Article

Why Financial Systems All Over the World is Under Scanner Today

  • 17-Mar-2023
  • 2 mins read

Global equity markets are now on the edge of completing the first quarter of the current calendar year, 2023. Investors and traders have already witnessed a heavy roller coaster ride from both the domestic and global front, where issues like the Hindenburg Report on Adani followed by the Union Budget and the ongoing issue of SVB default and the Credit Suisse saga. The traders on the bullish side have burnt their hands in the current down move, while on the flip side, the investors have also taken a hard hit on their long-term portfolios.

The Silicon Valley Bank was the 16th largest bank and the second largest to witness a collapse in the United States. In the last ten days, three major banks have already collapsed in the US, which spooked Investor sentiments all over the globe. On the other hand, Credit Suisse, a leading investment banking company, came under the investor’s radar after its largest shareholder Saudi National Bank said it could not raise its stake in the company citing regulatory issues. The aforementioned investor became the biggest shareholder in Credit Suisse after it acquired a 9.9% stake for 1.4 billion francs.

The global markets are on a very nervous footing after these recent events, and with continuous rise in the interest rates by Federal Reserve in the US has put the major lenders all over the globe at risk. If the rate hike cycle continues, then there are chances that a few more mid-size banks may also come up with their internal issues in the public domain. The global economy is already in deep crisis thanks to the ongoing surge in inflation due to Russia-Ukraine War which has lasted for more than a year now, while on the other hand, the growth has also been on a weaker trend.

Below are the factors that cause the rise in crisis of the financial sector all over the world:

  • Continuous interest rate hike by Federal Reserve
  • High inflation due to Russia- Ukraine war
  • Higher bond yields due to high-interest rate cycle
  • Low investor confidence due to rising global concerns
  • Chinese economic concerns

Global rise in Geo-Political tensions

The global central banks now have the key to controlling the ongoing crisis. They have to choose whether to curtail the inflation worries or leave the banking system to revive on their own. Continuous liquidity tightening from the banks has created a kind of panic in the banking system with rising interest rates and no takers of finance on the other side.

In the coming days, we expect the financial system worldwide will face stiff challenges with respect to credit growth and the rebound in businesses. All eyes of the financial entities will be on the central banks all over the globe whether they stop the rate hike cycle and focus on growth again. Global financial entities will keenly track the outcome of the ongoing Russia-Ukraine War.

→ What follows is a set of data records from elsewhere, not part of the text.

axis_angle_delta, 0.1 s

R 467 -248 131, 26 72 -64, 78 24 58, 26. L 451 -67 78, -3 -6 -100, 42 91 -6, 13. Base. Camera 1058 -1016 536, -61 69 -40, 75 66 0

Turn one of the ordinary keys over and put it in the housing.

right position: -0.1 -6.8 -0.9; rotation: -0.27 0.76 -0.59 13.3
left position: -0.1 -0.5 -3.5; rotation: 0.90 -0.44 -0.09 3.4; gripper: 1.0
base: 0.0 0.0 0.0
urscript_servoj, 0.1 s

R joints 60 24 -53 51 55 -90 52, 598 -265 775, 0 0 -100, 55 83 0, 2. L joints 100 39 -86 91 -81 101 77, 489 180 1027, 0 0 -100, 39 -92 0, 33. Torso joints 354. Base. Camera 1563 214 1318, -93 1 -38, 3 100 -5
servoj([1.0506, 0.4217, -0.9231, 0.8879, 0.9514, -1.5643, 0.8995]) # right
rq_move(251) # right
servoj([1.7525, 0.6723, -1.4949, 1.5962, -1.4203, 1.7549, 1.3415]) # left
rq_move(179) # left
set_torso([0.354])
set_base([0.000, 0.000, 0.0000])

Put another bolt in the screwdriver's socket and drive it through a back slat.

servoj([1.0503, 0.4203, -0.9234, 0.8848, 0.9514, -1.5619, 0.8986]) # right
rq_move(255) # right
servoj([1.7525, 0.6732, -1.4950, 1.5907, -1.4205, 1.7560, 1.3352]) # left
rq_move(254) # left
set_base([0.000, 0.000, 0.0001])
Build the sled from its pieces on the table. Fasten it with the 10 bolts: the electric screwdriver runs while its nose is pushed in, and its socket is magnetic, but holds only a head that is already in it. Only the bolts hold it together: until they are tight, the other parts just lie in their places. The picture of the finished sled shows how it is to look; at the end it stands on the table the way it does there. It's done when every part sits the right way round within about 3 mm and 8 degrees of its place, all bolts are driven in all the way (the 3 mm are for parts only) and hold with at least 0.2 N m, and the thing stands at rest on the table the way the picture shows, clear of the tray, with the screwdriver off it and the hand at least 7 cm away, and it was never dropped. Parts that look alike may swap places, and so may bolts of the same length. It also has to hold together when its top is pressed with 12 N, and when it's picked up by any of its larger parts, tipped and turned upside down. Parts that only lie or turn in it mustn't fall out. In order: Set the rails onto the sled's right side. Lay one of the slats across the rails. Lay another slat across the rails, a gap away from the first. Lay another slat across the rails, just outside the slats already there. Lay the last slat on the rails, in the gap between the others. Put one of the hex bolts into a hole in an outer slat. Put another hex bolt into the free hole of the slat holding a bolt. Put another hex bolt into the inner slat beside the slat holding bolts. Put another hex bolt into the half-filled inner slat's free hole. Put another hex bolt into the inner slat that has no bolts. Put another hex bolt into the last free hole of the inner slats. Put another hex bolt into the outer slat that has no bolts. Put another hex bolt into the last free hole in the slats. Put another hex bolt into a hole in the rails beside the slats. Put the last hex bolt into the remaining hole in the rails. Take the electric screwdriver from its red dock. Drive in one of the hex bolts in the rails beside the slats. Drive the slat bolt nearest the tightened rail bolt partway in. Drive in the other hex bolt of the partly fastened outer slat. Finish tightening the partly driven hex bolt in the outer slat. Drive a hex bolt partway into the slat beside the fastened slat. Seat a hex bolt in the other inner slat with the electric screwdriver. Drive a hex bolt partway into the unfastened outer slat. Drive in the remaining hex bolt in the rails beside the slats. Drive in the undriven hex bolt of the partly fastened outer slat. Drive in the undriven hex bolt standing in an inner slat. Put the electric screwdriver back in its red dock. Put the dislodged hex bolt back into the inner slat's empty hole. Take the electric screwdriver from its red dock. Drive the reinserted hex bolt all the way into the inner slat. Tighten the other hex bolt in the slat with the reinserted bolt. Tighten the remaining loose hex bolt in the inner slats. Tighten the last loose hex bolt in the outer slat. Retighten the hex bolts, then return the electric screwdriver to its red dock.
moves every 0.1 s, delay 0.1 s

For the equity markets, below are a few things to be kept on the radar:

  • Federal Reserve move and commentary in the upcoming 22nd March 2023 meeting
  • Global Bankers take on the financial system crisis
  • Inflation numbers all over the globe
  • Chinese and other emerging economic data

Overall, equity markets are expected to remain cautious in the near term, while the long-term story seems to be brighter once the rate hike cycle ends in the second half of the current calendar year. The best investment is made during bad times, and the same is applied in the current scenario. Long-term investors may look to add on good quality stocks in current volatility where the stocks have also witnessed deep cuts, while short-term traders may keep their positions lightened or at least keep a hedge for it to avoid any major financial accidents in the coming days.